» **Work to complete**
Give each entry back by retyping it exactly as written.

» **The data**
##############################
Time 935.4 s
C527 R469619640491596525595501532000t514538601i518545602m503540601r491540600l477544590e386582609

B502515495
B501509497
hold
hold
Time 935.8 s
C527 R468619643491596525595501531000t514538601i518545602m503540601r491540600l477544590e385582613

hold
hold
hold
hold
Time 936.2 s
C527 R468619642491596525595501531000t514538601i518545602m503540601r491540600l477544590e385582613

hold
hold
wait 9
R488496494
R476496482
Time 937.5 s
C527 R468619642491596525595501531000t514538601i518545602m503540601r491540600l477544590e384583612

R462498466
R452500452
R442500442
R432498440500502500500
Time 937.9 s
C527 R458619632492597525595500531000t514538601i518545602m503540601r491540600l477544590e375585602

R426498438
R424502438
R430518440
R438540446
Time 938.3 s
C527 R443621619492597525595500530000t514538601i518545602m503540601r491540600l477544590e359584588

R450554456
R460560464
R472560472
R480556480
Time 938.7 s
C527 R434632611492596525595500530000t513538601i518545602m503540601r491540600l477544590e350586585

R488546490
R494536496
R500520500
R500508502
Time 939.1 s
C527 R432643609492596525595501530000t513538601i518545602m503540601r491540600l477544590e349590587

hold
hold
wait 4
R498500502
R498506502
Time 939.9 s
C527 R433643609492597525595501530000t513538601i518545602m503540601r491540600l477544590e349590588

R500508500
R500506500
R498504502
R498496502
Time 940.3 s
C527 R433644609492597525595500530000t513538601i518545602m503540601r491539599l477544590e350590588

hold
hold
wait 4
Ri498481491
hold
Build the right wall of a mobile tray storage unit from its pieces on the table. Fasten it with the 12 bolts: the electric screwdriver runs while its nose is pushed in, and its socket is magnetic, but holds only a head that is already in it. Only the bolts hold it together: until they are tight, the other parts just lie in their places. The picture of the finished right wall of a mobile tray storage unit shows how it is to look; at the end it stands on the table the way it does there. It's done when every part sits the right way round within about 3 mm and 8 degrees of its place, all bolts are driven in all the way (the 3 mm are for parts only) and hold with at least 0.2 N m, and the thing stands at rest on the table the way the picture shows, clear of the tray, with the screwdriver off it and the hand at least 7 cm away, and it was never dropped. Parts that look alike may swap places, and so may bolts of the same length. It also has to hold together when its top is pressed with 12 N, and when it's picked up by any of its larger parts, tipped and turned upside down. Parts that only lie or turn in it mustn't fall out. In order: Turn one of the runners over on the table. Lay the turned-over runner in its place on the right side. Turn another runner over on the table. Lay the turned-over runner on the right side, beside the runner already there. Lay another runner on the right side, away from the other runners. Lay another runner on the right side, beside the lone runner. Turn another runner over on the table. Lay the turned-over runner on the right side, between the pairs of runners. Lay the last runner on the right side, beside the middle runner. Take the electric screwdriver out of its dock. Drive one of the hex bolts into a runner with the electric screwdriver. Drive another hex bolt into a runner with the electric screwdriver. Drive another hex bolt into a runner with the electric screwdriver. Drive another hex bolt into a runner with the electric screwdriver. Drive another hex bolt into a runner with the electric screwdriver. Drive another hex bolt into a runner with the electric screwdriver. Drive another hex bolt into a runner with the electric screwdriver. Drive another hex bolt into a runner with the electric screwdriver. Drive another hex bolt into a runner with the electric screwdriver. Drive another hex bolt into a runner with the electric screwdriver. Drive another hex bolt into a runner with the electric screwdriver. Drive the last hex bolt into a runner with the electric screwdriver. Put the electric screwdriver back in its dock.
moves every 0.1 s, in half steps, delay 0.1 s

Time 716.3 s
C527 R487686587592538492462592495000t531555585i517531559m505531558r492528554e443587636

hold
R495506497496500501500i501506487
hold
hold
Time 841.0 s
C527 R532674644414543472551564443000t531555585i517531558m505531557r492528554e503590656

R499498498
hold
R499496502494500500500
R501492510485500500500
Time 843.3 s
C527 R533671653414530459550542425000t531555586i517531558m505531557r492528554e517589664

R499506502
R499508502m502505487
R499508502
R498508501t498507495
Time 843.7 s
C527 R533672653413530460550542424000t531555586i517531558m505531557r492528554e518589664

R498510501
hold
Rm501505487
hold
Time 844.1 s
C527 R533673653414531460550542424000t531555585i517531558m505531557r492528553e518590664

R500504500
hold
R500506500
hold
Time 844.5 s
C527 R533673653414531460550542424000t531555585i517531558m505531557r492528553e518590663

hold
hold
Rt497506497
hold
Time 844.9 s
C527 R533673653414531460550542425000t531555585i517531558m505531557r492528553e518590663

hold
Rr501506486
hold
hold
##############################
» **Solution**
Time 935.4 s
C527 R469619640491596525595501532000t514538601i518545602m503540601r491540600l477544590e386582609

B502515495
B501509497
hold
hold
Time 935.8 s
C527 R468619643491596525595501531000t514538601i518545602m503540601r491540600l477544590e385582613

hold
hold
hold
hold
Time 936.2 s
C527 R468619642491596525595501531000t514538601i518545602m503540601r491540600l477544590e385582613

hold
hold
wait 9
R488496494
R476496482
Time 937.5 s
C527 R468619642491596525595501531000t514538601i518545602m503540601r491540600l477544590e384583612

R462498466
R452500452
R442500442
R432498440500502500500
Time 937.9 s
C527 R458619632492597525595500531000t514538601i518545602m503540601r491540600l477544590e375585602

R426498438
R424502438
R430518440
R438540446
Time 938.3 s
C527 R443621619492597525595500530000t514538601i518545602m503540601r491540600l477544590e359584588

R450554456
R460560464
R472560472
R480556480
Time 938.7 s
C527 R434632611492596525595500530000t513538601i518545602m503540601r491540600l477544590e350586585

R488546490
R494536496
R500520500
R500508502
Time 939.1 s
C527 R432643609492596525595501530000t513538601i518545602m503540601r491540600l477544590e349590587

hold
hold
wait 4
R498500502
R498506502
Time 939.9 s
C527 R433643609492597525595501530000t513538601i518545602m503540601r491540600l477544590e349590588

R500508500
R500506500
R498504502
R498496502
Time 940.3 s
C527 R433644609492597525595500530000t513538601i518545602m503540601r491539599l477544590e350590588

hold
hold
wait 4
Ri498481491
hold
Build the right wall of a mobile tray storage unit from its pieces on the table. Fasten it with the 12 bolts: the electric screwdriver runs while its nose is pushed in, and its socket is magnetic, but holds only a head that is already in it. Only the bolts hold it together: until they are tight, the other parts just lie in their places. The picture of the finished right wall of a mobile tray storage unit shows how it is to look; at the end it stands on the table the way it does there. It's done when every part sits the right way round within about 3 mm and 8 degrees of its place, all bolts are driven in all the way (the 3 mm are for parts only) and hold with at least 0.2 N m, and the thing stands at rest on the table the way the picture shows, clear of the tray, with the screwdriver off it and the hand at least 7 cm away, and it was never dropped. Parts that look alike may swap places, and so may bolts of the same length. It also has to hold together when its top is pressed with 12 N, and when it's picked up by any of its larger parts, tipped and turned upside down. Parts that only lie or turn in it mustn't fall out. In order: Turn one of the runners over on the table. Lay the turned-over runner in its place on the right side. Turn another runner over on the table. Lay the turned-over runner on the right side, beside the runner already there. Lay another runner on the right side, away from the other runners. Lay another runner on the right side, beside the lone runner. Turn another runner over on the table. Lay the turned-over runner on the right side, between the pairs of runners. Lay the last runner on the right side, beside the middle runner. Take the electric screwdriver out of its dock. Drive one of the hex bolts into a runner with the electric screwdriver. Drive another hex bolt into a runner with the electric screwdriver. Drive another hex bolt into a runner with the electric screwdriver. Drive another hex bolt into a runner with the electric screwdriver. Drive another hex bolt into a runner with the electric screwdriver. Drive another hex bolt into a runner with the electric screwdriver. Drive another hex bolt into a runner with the electric screwdriver. Drive another hex bolt into a runner with the electric screwdriver. Drive another hex bolt into a runner with the electric screwdriver. Drive another hex bolt into a runner with the electric screwdriver. Drive another hex bolt into a runner with the electric screwdriver. Drive the last hex bolt into a runner with the electric screwdriver. Put the electric screwdriver back in its dock.
moves every 0.1 s, in half steps, delay 0.1 s

Time 716.3 s
C527 R487686587592538492462592495000t531555585i517531559m505531558r492528554e443587636

hold
R495506497496500501500i501506487
hold
hold
Time 841.0 s
C527 R532674644414543472551564443000t531555585i517531558m505531557r492528554e503590656

R499498498
hold
R499496502494500500500
R501492510485500500500
Time 843.3 s
C527 R533671653414530459550542425000t531555586i517531558m505531557r492528554e517589664

R499506502
R499508502m502505487
R499508502
R498508501t498507495
Time 843.7 s
C527 R533672653413530460550542424000t531555586i517531558m505531557r492528554e518589664

R498510501
hold
Rm501505487
hold
Time 844.1 s
C527 R533673653414531460550542424000t531555585i517531558m505531557r492528553e518590664

R500504500
hold
R500506500
hold
Time 844.5 s
C527 R533673653414531460550542424000t531555585i517531558m505531557r492528553e518590663

hold
hold
Rt497506497
hold
Time 844.9 s
C527 R533673653414531460550542425000t531555585i517531558m505531557r492528553e518590663

hold
Rr501506486
hold
hold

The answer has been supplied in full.